Bug #12595

Feature #5630: Reproducible builds

Not enough space in /var/lib/jenkins on isobuilders

Added by intrigeri 2 months ago. Updated 19 days ago.

Status:In ProgressStart date:05/25/2017
Priority:NormalDue date:
Assignee:bertagaz% Done:

0%

Category:Continuous Integration
Target version:Tails_3.2
QA Check:Dev Needed Blueprint:
Feature Branch: Easy:
Type of work:Sysadmin Affected tool:

Description

This ticket is about two issues:

  • Short term: noise on our monitoring dashboard panel/notifications. Under normal conditions we use up to 20GB out of 23GB there, and our monitoring doesn't allow that.
  • Medium term: we lack disk space in /var/lib/jenkins on isobuilders. Once #12576 is done we'll be hosting multiple baseboxes in /var/lib/jenkins/.vagrant.d/ so we will need even more space there, so this disk space issues is currently blocking such performance optimizations. See #12531#note-23 and follow-ups where the research about how many baseboxes we need to store there is being worked on.

Related issues

Related to Tails - Feature #12002: Estimate hardware cost of reproducible builds in Jenkins Resolved 11/28/2016
Blocks Tails - Feature #12576: Have Jenkins use basebox:clean_old instead of basebox:clean_all In Progress 05/22/2017
Blocked by Tails - Bug #13425: Upgrade lizard's storage (2017 edition) In Progress 07/05/2017

History

#1 Updated by intrigeri 2 months ago

  • Blocks Feature #12002: Estimate hardware cost of reproducible builds in Jenkins added

#2 Updated by intrigeri 2 months ago

  • Related to Bug #12574: isobuilders system_disks check keeps switching between OK and WARNING since the switch to Vagrant added

#3 Updated by bertagaz 2 months ago

  • Blocks Feature #12576: Have Jenkins use basebox:clean_old instead of basebox:clean_all added

#4 Updated by intrigeri 2 months ago

Blocks Feature #12576: Have Jenkins use basebox:clean_old instead of basebox:clean_all added

I don't understand why, but perhaps it's not important.

Let's just fix it and I'll shut up :)

#5 Updated by bertagaz 2 months ago

intrigeri wrote:

Blocks Feature #12576: Have Jenkins use basebox:clean_old instead of basebox:clean_all added

I don't understand why, but perhaps it's not important.

Because at the moment we don't have enough space to build a new basebox AND host several baseboxes in /var/lib/jenkins/.vagrant.d/, which will probably happen if we switch to basebox:clean_old.

#6 Updated by intrigeri 2 months ago

Because at the moment we don't have enough space to build a new basebox AND host several baseboxes in /var/lib/jenkins/.vagrant.d/, which will probably happen if we switch to basebox:clean_old.

Wow, interesting!

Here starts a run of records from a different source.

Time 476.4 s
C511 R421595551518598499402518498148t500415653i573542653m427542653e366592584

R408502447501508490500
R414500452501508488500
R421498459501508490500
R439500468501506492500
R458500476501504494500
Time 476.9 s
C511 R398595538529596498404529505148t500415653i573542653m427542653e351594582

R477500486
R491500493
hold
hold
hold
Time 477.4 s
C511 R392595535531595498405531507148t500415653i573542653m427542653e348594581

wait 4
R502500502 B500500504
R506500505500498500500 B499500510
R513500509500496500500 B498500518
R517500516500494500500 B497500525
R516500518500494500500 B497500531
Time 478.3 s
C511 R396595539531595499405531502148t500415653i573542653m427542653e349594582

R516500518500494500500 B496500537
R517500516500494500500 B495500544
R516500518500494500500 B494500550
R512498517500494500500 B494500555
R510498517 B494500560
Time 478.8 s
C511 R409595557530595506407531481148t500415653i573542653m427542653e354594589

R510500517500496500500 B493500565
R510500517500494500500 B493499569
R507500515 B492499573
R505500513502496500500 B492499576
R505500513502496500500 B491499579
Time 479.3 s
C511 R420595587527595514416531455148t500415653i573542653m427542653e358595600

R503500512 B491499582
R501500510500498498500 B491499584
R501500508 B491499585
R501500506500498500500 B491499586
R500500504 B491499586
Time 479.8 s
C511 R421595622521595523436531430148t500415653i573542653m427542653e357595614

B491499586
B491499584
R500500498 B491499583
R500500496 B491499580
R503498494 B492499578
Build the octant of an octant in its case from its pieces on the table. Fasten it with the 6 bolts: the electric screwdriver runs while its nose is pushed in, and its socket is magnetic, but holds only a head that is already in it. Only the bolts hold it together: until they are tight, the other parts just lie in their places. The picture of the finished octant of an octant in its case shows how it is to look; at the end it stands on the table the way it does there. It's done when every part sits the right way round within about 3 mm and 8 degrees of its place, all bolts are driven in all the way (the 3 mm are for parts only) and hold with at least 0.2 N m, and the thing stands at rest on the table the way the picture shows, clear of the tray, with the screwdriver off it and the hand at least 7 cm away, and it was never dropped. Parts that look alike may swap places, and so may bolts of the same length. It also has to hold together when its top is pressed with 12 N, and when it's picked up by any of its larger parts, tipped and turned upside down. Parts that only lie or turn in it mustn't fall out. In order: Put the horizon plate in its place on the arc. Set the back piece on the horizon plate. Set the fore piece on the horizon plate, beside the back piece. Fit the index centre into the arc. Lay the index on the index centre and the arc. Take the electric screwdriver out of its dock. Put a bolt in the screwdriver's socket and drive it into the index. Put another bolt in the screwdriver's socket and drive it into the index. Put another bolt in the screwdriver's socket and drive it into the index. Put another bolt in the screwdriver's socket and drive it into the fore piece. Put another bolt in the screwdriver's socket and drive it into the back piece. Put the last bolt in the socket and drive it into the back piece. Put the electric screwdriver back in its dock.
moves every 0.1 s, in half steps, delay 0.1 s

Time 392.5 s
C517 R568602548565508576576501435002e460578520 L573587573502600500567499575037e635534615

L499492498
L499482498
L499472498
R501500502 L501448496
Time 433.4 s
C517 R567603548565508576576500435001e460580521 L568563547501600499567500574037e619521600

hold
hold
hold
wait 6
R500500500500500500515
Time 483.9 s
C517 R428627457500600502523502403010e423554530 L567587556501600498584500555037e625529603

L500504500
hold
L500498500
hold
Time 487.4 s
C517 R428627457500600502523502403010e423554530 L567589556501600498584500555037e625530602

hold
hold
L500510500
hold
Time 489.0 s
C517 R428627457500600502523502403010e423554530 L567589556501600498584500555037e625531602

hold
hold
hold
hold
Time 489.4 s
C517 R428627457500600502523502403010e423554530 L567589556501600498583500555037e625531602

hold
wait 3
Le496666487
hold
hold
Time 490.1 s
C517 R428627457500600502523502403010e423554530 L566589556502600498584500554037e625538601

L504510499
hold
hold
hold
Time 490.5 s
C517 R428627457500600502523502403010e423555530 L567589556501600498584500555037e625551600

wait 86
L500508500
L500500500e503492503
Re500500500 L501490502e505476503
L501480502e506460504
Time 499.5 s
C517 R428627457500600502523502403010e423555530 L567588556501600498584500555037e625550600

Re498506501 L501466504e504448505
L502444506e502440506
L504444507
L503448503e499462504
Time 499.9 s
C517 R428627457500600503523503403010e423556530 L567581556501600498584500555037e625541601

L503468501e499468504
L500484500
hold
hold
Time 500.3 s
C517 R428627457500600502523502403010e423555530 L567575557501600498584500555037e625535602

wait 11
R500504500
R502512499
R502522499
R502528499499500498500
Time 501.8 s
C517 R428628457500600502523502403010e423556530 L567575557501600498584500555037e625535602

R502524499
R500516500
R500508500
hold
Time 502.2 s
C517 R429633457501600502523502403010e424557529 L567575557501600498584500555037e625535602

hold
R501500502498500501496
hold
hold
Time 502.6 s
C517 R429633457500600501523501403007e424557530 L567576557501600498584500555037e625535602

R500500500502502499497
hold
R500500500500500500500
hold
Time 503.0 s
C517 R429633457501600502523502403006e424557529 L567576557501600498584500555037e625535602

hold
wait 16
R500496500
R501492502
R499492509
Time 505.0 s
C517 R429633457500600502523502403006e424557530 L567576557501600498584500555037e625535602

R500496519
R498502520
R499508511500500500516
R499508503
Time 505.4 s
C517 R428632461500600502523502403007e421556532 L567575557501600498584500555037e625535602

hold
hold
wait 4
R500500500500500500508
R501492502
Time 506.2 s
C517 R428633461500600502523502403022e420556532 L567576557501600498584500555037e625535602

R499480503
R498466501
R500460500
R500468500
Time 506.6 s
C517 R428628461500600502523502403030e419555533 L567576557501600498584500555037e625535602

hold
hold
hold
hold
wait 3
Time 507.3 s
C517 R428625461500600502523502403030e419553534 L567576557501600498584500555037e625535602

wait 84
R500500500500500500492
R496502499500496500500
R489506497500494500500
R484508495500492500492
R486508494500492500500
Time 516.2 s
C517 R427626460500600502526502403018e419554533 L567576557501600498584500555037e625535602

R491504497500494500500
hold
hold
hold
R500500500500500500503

If that means we're going to store multiple baseboxes both in /var/lib/libvirt/images and in /var/lib/jenkins/.vagrant.d, then perhaps it's a problem ⇒ file a ticket about it and discuss potential solutions with anonym (before allocating disk space specifically to accommodate these two sets of mostly-duplicated data).

Meta: I have almost no clue how the whole thing works, so perhaps there's a very good reason to do this, and then forget it, sorry.

#7 Updated by intrigeri about 2 months ago

  • Blocks deleted (Feature #12576: Have Jenkins use basebox:clean_old instead of basebox:clean_all)

#8 Updated by intrigeri about 2 months ago

  • Blocks Feature #12576: Have Jenkins use basebox:clean_old instead of basebox:clean_all added

#9 Updated by bertagaz about 2 months ago

intrigeri wrote:

Wow, interesting! If that means we're going to store multiple baseboxes both in /var/lib/libvirt/images and in /var/lib/jenkins/.vagrant.d, then perhaps it's a problem ⇒ file a ticket about it and discuss potential solutions with anonym (before allocating disk space specifically to accommodate these two sets of mostly-duplicated data).

As I get it, we delete the baseboxes in /var/lib/libvirt/images through the use of the forcecleanup option. I think if we end up having several ones in this directory, it's because of a build failure, that prevent rake from executing the related clean_up_builder_vms function in this case. I'll track the builds to see if/why this situation happens in the next days.

#10 Updated by bertagaz about 2 months ago

  • Assignee changed from bertagaz to anonym
  • QA Check set to Info Needed

bertagaz wrote:

intrigeri wrote:

Wow, interesting! If that means we're going to store multiple baseboxes both in /var/lib/libvirt/images and in /var/lib/jenkins/.vagrant.d, then perhaps it's a problem ⇒ file a ticket about it and discuss potential solutions with anonym (before allocating disk space specifically to accommodate these two sets of mostly-duplicated data).

As I get it, we delete the baseboxes in /var/lib/libvirt/images through the use of the forcecleanup option. I think if we end up having several ones in this directory, it's because of a build failure, that prevent rake from executing the related clean_up_builder_vms function in this case. I'll track the builds to see if/why this situation happens in the next days.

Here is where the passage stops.